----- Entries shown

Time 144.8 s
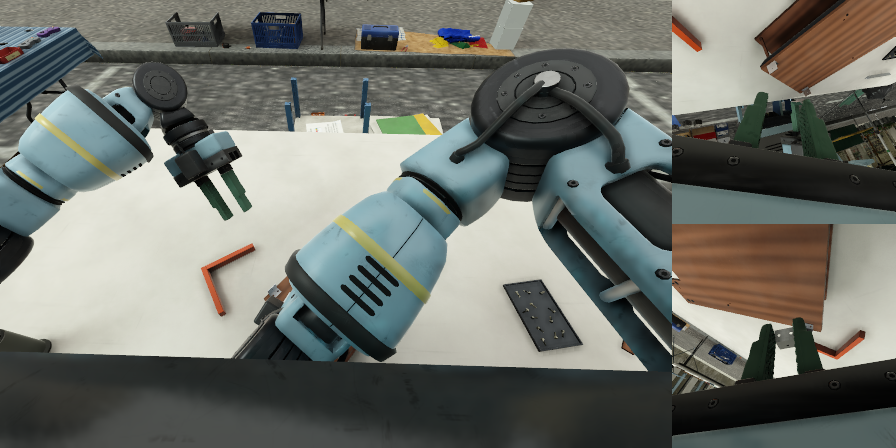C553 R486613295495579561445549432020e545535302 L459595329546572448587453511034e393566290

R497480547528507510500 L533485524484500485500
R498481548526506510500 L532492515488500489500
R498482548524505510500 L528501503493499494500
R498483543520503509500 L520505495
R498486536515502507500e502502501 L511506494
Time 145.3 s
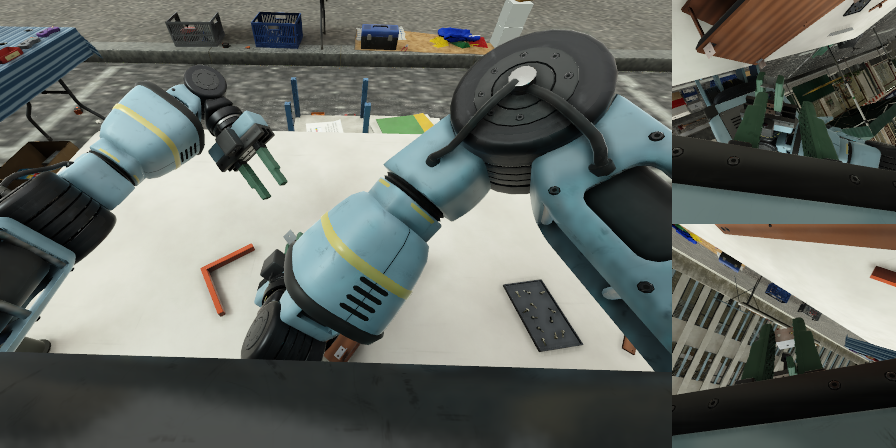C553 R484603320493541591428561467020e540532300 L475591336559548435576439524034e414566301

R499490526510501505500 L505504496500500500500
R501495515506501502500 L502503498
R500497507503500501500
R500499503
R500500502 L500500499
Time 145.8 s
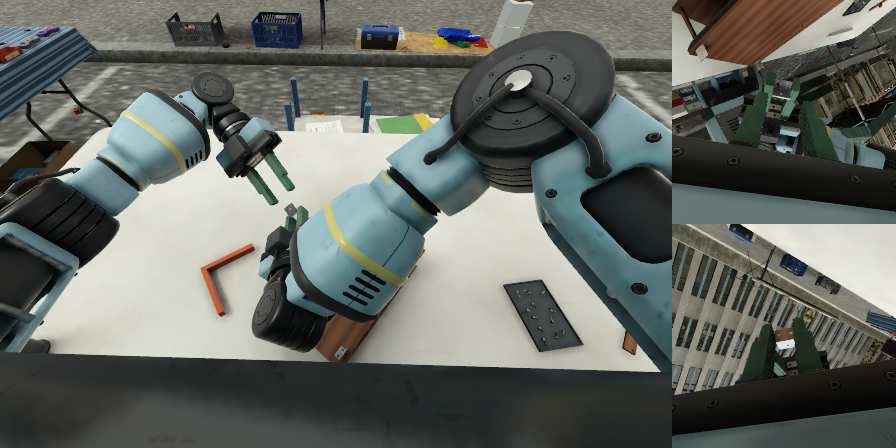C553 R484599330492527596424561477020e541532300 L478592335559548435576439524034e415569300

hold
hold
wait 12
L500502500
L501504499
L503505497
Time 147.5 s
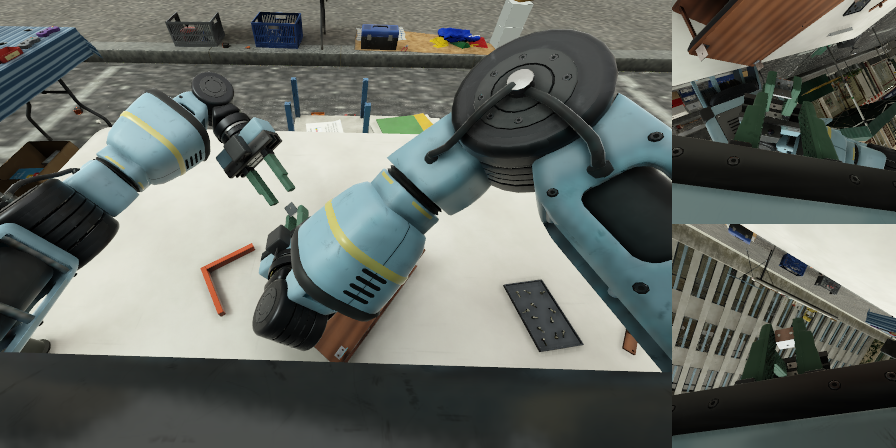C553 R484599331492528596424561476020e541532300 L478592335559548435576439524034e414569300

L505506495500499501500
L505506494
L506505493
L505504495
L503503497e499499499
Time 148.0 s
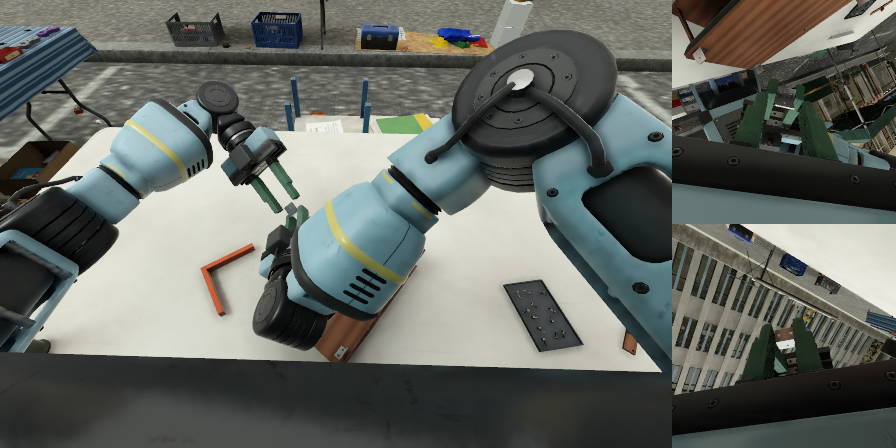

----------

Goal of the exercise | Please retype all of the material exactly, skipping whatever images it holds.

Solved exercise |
Time 144.8 s
C553 R486613295495579561445549432020e545535302 L459595329546572448587453511034e393566290

R497480547528507510500 L533485524484500485500
R498481548526506510500 L532492515488500489500
R498482548524505510500 L528501503493499494500
R498483543520503509500 L520505495
R498486536515502507500e502502501 L511506494
Time 145.3 s
C553 R484603320493541591428561467020e540532300 L475591336559548435576439524034e414566301

R499490526510501505500 L505504496500500500500
R501495515506501502500 L502503498
R500497507503500501500
R500499503
R500500502 L500500499
Time 145.8 s
C553 R484599330492527596424561477020e541532300 L478592335559548435576439524034e415569300

hold
hold
wait 12
L500502500
L501504499
L503505497
Time 147.5 s
C553 R484599331492528596424561476020e541532300 L478592335559548435576439524034e414569300

L505506495500499501500
L505506494
L506505493
L505504495
L503503497e499499499
Time 148.0 s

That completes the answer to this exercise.